Is there a way to vectorize the following three-nested loop that calcuate the daily mean of hourly data? The function below loops first over the year, then months, and finally over days. It also check for the last month and day to ensure that the loop does not go beyond the last month or day of the data.
def hourly2daily(my_var,my_periods):
import pandas as pd
import numpy as np
import sys
print('######### Daily2monthly function ##################')
Frs_year =my_periods[0].year
Frs_month =my_periods[0].month
Frs_day =my_periods[0].day
Frs_hour =my_periods[0].hour
Last_year =my_periods[-1].year
Last_month =my_periods[-1].month
Last_day =my_periods[-1].day
Last_hour =my_periods[-1].hour
print('First year is '+str(Frs_year) +'\n'+\
'First months is '+str(Frs_month)+'\n'+\
'First day is '+str(Frs_day)+'\n'+\
'First hour is '+str(Frs_hour))
print(' ')
print('Last year is '+str(Last_year)+'\n'+\
'Last months is '+str(Last_month)+'\n'+\
'Last day is '+str(Last_day)+'\n'+\
'Last hour is '+str(Last_hour))
Frs = str(Frs_year)+'/'+str(Frs_month)+'/'+str(Frs_day)+' '+str(Frs_hour)+":00"
Lst = str(Last_year)+'/'+str(Last_month)+'/'+str(Last_day)+' '+str(Last_hour)+":00"
my_daily_time=pd.date_range(Frs,Lst,freq='D')
## END of the data_range tricks ###########
nt_days=len(my_daily_time)
nd=np.ndim(my_var)
if (nd == 1): # only time series
var_mean=np.full((nt_days),np.nan)
if (nd == 2): # e.g., time, lat or lon or lev
n1=np.shape(my_var)[1]
var_mean=np.full((nt_days,n1),np.nan)
if (nd == 3): # e.g., time, lat, lon
n1=np.shape(my_var)[1]
n2=np.shape(my_var)[2]
var_mean=np.full((nt_days,n1,n2),np.nan)
if (nd == 4): # e.g., time, lat , lon, lev
n1=np.shape(my_var)[1]
n2=np.shape(my_var)[2]
n3=np.shape(my_var)[3]
var_mean=np.full((nt_days,n1,n2,n3),np.nan)
end_mm=12
k=0
####### loop over years ################
for yy in np.arange(Frs_year,Last_year+1):
print('working on the '+str(yy))
# in case the last month is NOT 12
if (yy == Last_year):
end_mm=Last_month
print('The last month is '+str(end_mm))
## Loop over months ################
for mm in np.arange(1,end_mm+1):
end_day=pd.Period(str(yy)+'-'+str(mm)).days_in_month
# in case the last day is not at the end of the month.
if ((yy == Last_year) & (mm == Last_month)):
end_day=Last_day
#### loop over days ###############
for dd in np.arange(1,end_day+1):
print(str(yy)+'-'+str(mm)+'-'+str(dd))
#list all days of the month and year.
I=np.where((my_periods.year == yy) &\
(my_periods.month == mm) &\
(my_periods.day == dd ))[0]
print(I)
# if there is a discontinuity in time.
# I will be empty and then you have to quit.
# you have first to reindex the data.
if len(I) == 0 :
print('Warning time shift here >>')
print('Check the continuity of your time sequence')
sys.exit()
var_mean[k,...]=np.nanmean(my_var[I,...],0)
k=k+1
return var_mean,my_daily_time
Here is, perhaps, easy and quick way to call this function.
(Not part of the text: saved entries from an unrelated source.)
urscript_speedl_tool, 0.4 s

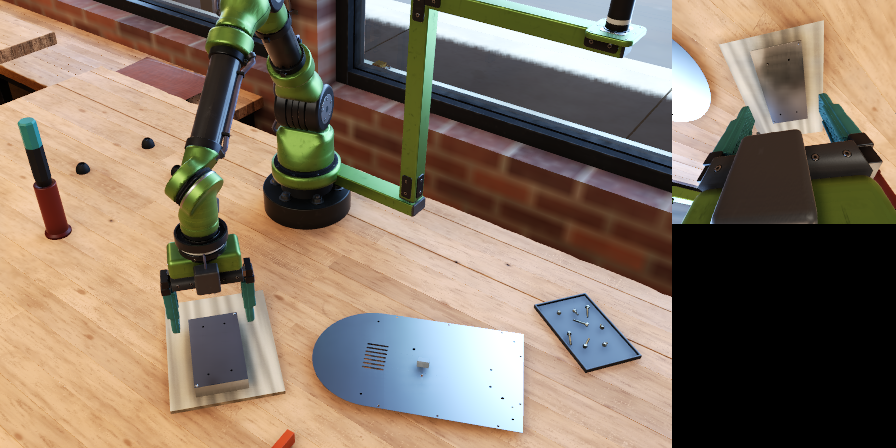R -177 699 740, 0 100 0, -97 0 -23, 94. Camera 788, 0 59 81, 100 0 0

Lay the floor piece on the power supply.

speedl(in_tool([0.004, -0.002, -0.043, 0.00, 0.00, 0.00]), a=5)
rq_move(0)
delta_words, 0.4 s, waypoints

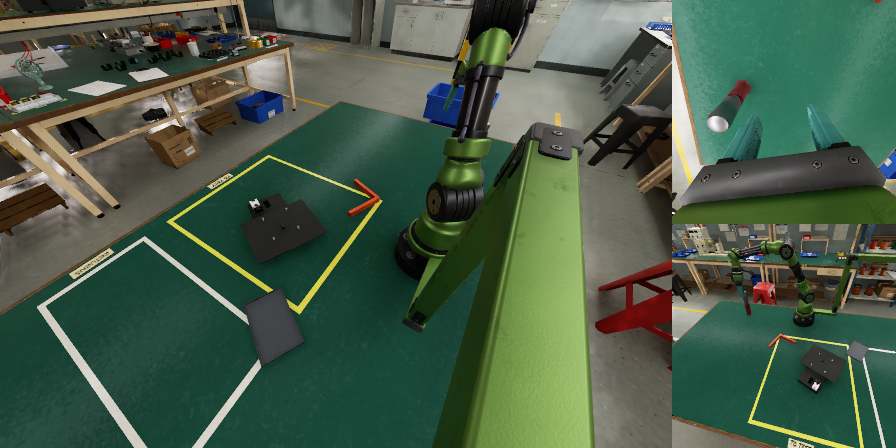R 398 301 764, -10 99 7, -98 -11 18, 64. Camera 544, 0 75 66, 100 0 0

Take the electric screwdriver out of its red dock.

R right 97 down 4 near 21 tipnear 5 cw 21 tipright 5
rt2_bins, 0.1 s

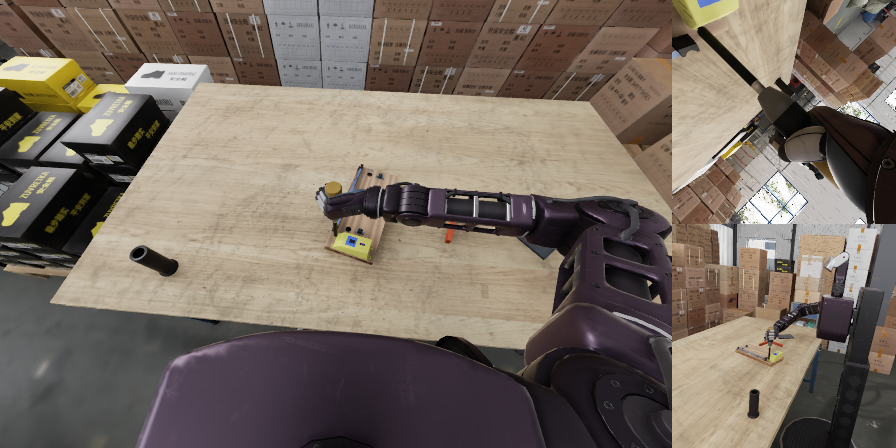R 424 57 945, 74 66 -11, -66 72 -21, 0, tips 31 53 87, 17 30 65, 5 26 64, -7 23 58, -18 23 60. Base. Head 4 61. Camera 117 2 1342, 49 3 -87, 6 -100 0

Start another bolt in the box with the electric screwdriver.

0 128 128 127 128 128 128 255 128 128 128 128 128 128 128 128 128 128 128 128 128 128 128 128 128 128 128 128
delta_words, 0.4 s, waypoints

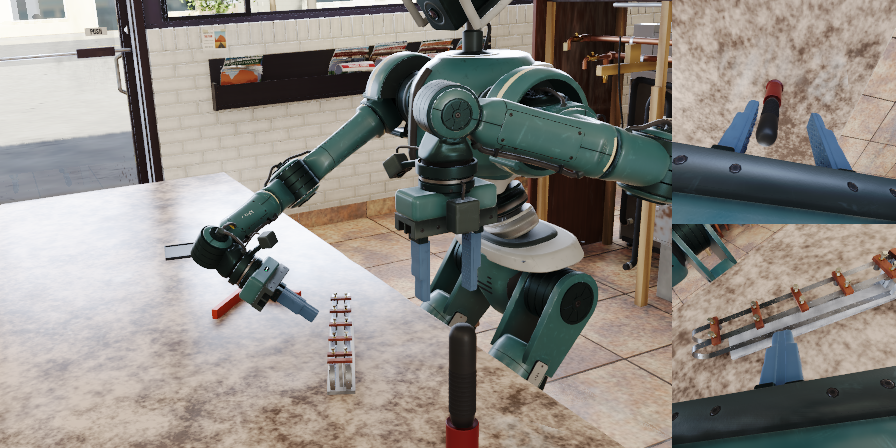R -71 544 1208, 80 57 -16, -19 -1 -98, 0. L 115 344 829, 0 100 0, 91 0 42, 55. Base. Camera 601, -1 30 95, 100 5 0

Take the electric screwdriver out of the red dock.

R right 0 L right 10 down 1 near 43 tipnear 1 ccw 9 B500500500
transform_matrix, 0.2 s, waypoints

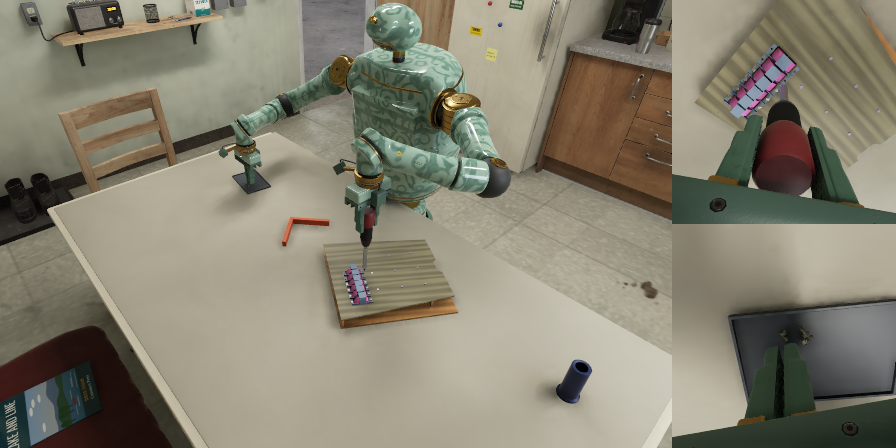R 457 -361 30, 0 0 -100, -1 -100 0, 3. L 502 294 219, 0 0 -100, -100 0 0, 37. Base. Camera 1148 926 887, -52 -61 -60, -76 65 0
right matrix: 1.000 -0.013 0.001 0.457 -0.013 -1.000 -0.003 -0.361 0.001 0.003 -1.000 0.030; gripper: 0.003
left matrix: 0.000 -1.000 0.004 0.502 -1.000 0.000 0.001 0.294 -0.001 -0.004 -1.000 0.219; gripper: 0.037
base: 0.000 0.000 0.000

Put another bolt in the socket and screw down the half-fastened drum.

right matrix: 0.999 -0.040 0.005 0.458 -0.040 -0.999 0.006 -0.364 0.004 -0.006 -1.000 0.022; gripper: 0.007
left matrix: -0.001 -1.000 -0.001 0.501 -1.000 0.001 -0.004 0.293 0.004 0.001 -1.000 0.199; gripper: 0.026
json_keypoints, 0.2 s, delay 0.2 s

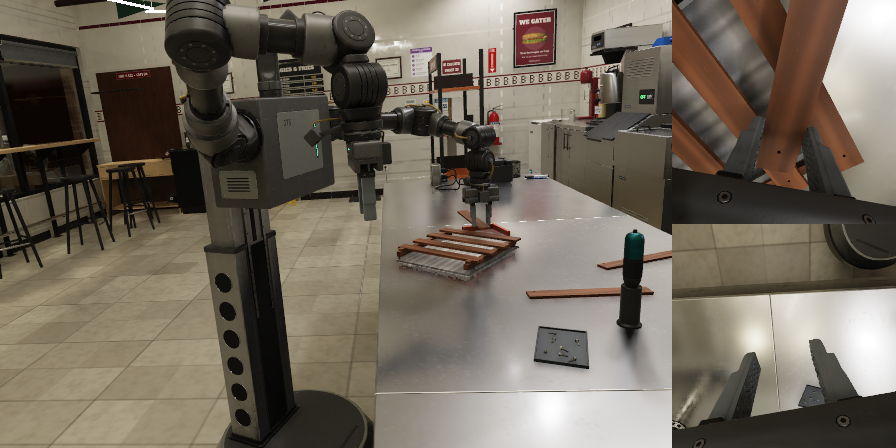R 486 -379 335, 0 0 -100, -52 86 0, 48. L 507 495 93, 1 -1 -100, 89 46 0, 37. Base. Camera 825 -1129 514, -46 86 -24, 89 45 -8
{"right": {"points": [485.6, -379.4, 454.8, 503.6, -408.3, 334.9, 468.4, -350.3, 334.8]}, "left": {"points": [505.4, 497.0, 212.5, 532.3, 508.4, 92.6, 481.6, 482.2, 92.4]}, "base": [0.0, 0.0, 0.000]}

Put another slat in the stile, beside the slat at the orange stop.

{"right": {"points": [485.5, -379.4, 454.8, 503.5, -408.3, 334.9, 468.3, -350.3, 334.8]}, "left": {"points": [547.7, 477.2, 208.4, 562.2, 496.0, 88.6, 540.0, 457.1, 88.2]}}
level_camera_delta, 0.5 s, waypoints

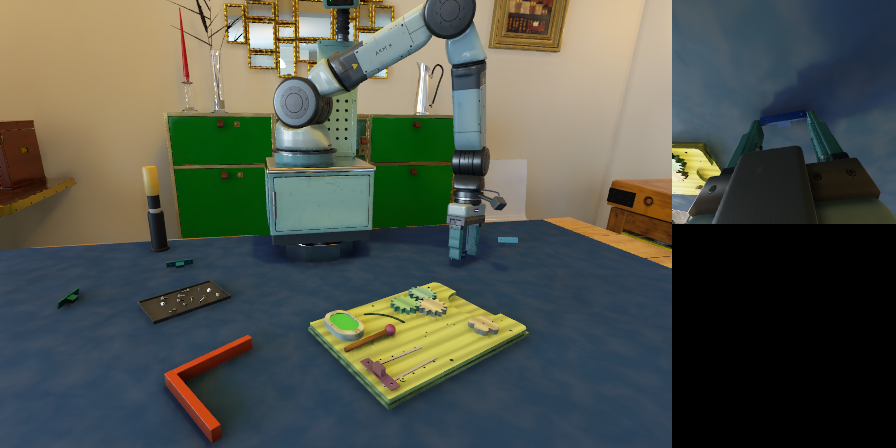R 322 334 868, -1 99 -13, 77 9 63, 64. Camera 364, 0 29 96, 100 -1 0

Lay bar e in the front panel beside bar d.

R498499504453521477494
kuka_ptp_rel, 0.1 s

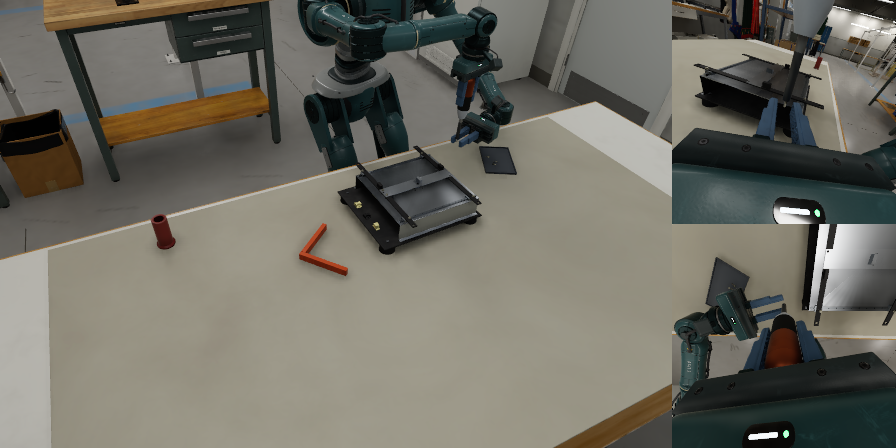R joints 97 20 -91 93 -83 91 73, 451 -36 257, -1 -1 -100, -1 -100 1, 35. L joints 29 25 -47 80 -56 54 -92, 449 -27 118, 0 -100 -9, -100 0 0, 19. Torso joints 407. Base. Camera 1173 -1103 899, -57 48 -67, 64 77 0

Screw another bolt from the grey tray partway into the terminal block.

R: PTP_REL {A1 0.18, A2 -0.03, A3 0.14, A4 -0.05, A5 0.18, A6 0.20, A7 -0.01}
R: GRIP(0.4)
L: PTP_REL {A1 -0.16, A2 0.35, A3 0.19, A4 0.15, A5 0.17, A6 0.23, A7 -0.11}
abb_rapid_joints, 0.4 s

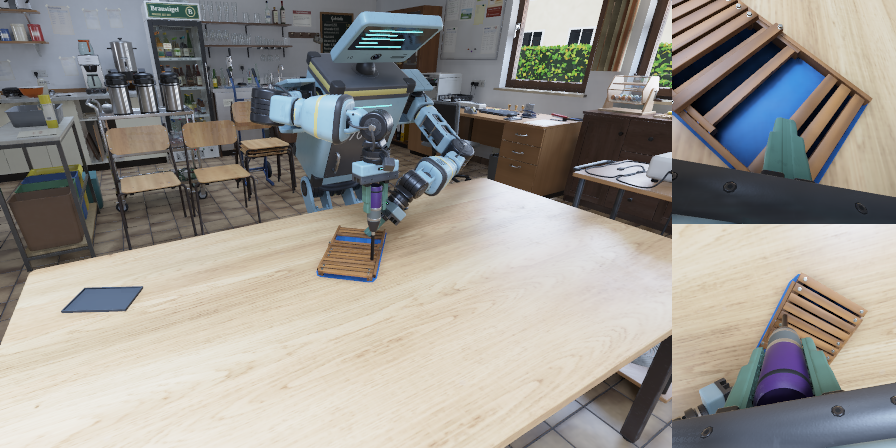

Note that you may be asked to install Pooch
import numpy as np
import xarray as xr
x = xr.tutorial.load_dataset("air_temperature")
time = x['time'] # reading the time
period=time.to_index().to_period('h')
bb0,bb1=hourly2daily(x['air'],period)
I am aware that there is another way to implement this; for example, I can do the previous calculation in one single loop as shown below, but it won’t help for data with discontinues in time.
daily_tem2m = np.full((int(len_time/24),len_lat,len_lon),np.nan,float)
counter=0
timemm=[]
for i in np.arange(0,len_time,24):
print(period[i])
timemm.append(period[i])
daily_tem2m[counter,:,:]=np.nanmean(cleaned_tem2m_celsius.data[i:i+24,:,:],0)
counter=counter+1
Per this documentation, to group the data in daily buckets, you can use similar syntax to the pandas option:
import numpy as np
import xarray as xr
x = (
xr
.tutorial
.load_dataset("air_temperature")
.groupby("time.day")
.mean()
)
Since you want two things, one to see if there are any non-contiguous dates and then to do the analysis, here's how that can be accomplished:
import pandas as pd
import xarray as xr
x = (
xr
.tutorial
.load_dataset("air_temperature")
.resample(time='D')
)
idx = pd.Series(x.groups).index
# Check that all of the range is contiguous, raise an error otherwise
# dropna because the first element will always be NaT
if not (idx.diff().dropna() == '1 days').all():
raise ValueError("Got a non-contiguous date range!")
# do the calculation
x.mean()
And to show that the index check will fail on a non-contiguous date range:
import pandas as pd
a = pd.date_range('2023-01-01', periods=5)
b = pd.date_range('2024-01-01', periods=5)
if not (a.union(b).diff().dropna() == '1 days').all():
raise Exception("Broken date range!")
Exception Traceback (most recent call last)
Cell In[8], line 5
2 b = pd.date_range('2024-01-01', periods=5)
4 if not (a.union(b).diff().dropna() == '1 days').all():
----> 5 raise Exception("Broken date range!")
Exception: Broken date range!